🤖 AI Summary
In self-supervised point cloud learning, existing masked modeling approaches rely on random masking, which fails to capture part-level semantic relationships and thus limits representation generalizability. To address this, we propose the Semantic Masked Autoencoder (SMAE). First, SMAE constructs part-level semantic prototypes to enable interpretable, semantics-guided representation learning. Second, it introduces a semantic-aware masking strategy that prioritizes masking semantically coherent regions to enhance structural understanding. Third, it incorporates a semantic-enhanced prompt fine-tuning mechanism to improve transferability to downstream tasks. Evaluated on ScanObjectNN, ModelNet40, and ShapeNetPart, SMAE achieves significant improvements in both classification and part segmentation performance. Our results demonstrate that explicit semantic modeling—particularly at the part level—is critical for advancing unsupervised point cloud representation learning.
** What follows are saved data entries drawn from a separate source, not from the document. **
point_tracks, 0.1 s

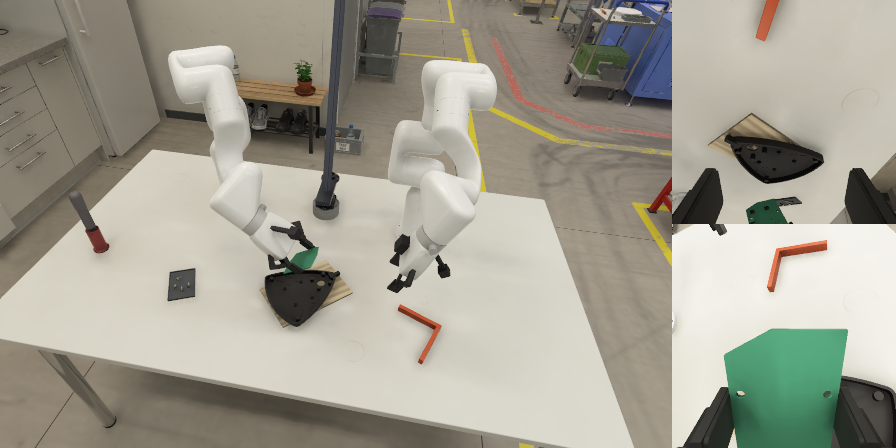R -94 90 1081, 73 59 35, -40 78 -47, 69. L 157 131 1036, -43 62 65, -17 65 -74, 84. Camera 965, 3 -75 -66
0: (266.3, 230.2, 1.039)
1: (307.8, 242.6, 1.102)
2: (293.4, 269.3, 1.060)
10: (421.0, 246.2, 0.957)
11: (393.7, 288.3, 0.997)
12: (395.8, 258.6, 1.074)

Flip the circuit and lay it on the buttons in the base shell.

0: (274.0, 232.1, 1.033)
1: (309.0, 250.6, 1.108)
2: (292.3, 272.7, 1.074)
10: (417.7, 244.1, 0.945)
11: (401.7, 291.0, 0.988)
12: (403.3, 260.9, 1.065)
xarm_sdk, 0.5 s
The proposed framework bridges the gap between low-level geometric structure and high-level semantic abstraction, offering a principled approach to semantics-aware self-supervision in 3D point clouds.
📝 Abstract
Point cloud understanding aims to acquire robust and general feature representations from unlabeled data. Masked point modeling-based methods have recently shown significant performance across various downstream tasks. These pre-training methods rely on random masking strategies to establish the perception of point clouds by restoring corrupted point cloud inputs, which leads to the failure of capturing reasonable semantic relationships by the self-supervised models. To address this issue, we propose Semantic Masked Autoencoder, which comprises two main components: a prototype-based component semantic modeling module and a component semantic-enhanced masking strategy. Specifically, in the component semantic modeling module, we design a component semantic guidance mechanism to direct a set of learnable prototypes in capturing the semantics of different components from objects. Leveraging these prototypes, we develop a component semantic-enhanced masking strategy that addresses the limitations of random masking in effectively covering complete component structures. Furthermore, we introduce a component semantic-enhanced prompt-tuning strategy, which further leverages these prototypes to improve the performance of pre-trained models in downstream tasks. Extensive experiments conducted on datasets such as ScanObjectNN, ModelNet40, and ShapeNetPart demonstrate the effectiveness of our proposed modules.